Brokerages remain bullish on Tata Motors , despite, the India's largest commercial vehicle maker, reporting disappointing earnings for the third quarter.
The company's Oct-Dec quarter consolidated net profit halved to Rs 1,628 crore (analysts expected Rs 2,250 crore), while revenue rose a modest 2 percent to Rs 46,090 crore (analysts expected Rs 47,277 crore). The profit was lower on the back of a huge loss in the domestic business and lower profit at JLR.
Margins in both JLR and the standalone business declined, with the operating margins coming in at a paltry 2.2 percent.
Slump in medium & heavy commercial vehicle sales in the domestic market and huge discounting by companies including Tata Motors, along with sluggish growth in passenger cars, are key reasons for the huge Rs 458 crore loss in the standalone operations.
The outlook for the fourth quarter remains bleak as there are no signs yet of a turnaround in the CV cycle. However, analysts are not too worried on that front as the domestic business only accounts for a minor share of its profits. Its the JLR division that accounts for over 90 percent of the company's earnings and despite, the fall in profit and margins last quarter, analysts remain upbeat given JLR's strong product pipeline led by the Evoque, new Range Rover and strong demand in markets like China.
"Ongoing losses in the India business is a risk, but given the trough in the MHCV cycle and that the India business contribution to FY14 will be limited to 15 percent, we stay 'overweight' as product momentum at JLR is surprising us on the upside," said Morgan Stanley analysts Binay Singh and Shreya Gaunekar.
JP Morgan too is "overweight" on Tata Motors.
"The growth at JLR remains healthy with the new Range Rover receiving an encouraging response...Over FY14, volume growth should be driven by new product launches, including the Range Rover, Jaguar F-Type and the Range Rover Sport," said JP Morgan analysts Aditya Makharia and Ritesh Gupta.
They believe that the healthy growth outlook at JLR will drive stock price performance.

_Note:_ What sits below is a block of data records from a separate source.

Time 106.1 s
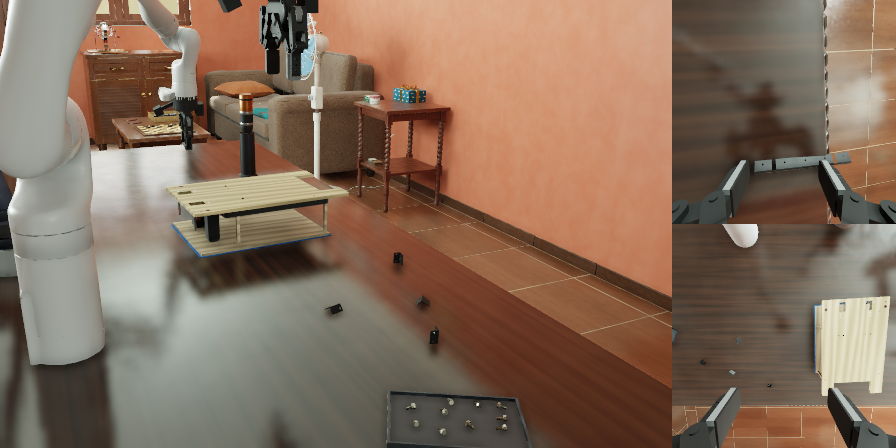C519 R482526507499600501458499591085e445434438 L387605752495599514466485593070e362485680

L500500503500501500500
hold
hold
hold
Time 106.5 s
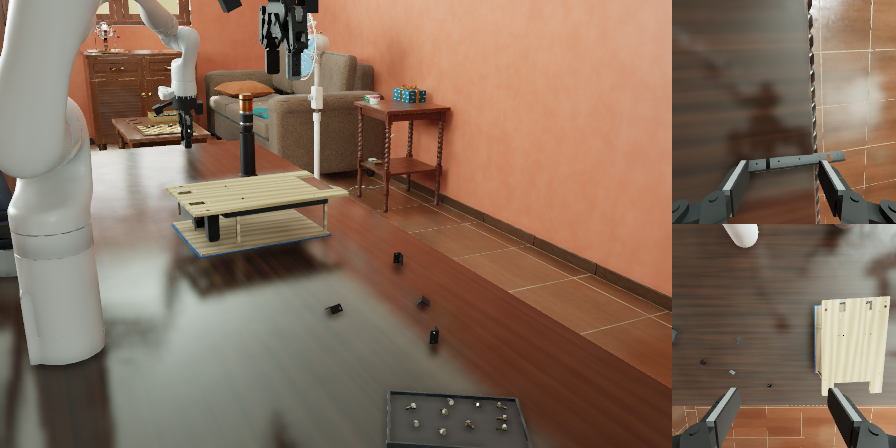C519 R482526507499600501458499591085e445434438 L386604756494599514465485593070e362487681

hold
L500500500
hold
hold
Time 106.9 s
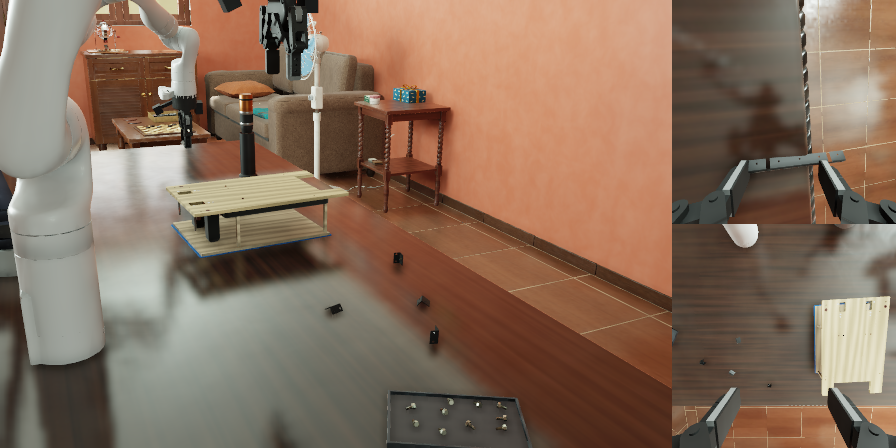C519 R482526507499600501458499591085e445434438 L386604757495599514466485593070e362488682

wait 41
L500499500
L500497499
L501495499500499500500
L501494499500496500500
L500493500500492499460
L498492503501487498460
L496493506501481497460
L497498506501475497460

"Frankly, the poor show didn't break our heart because we fell out of love (standalone business) a long time ago. JLR on the other hand remains oblivious to whatever is happening with the parent. In fact, the strong JLR margins resulted in absolute consolidated EBITDA marginally beating our estimates. That keeps us bullish and we bank upon the best period of JLR's product life cycle while reiterating 'buy'," said Ashish Nigam and Saksham Kaushal of Antique Stock Broking.
Nomura Financial Advisory and Securities India analysts Kapil Singh and Nishit Jalan said that JLR margins at 14 percent were in-line, although standalone business margins were a negative surprise.
While the domestic business will continue to face headwinds, the Nomura analysts feel JLR's margins should improve from here on, driven by product and geographic mix.
Tata Motors shares opened lower on Friday, but later reversed losses and closed at Rs 304.45 on NSE, up 2.4 percent. The stock has gained near 11 percent so far this financial year.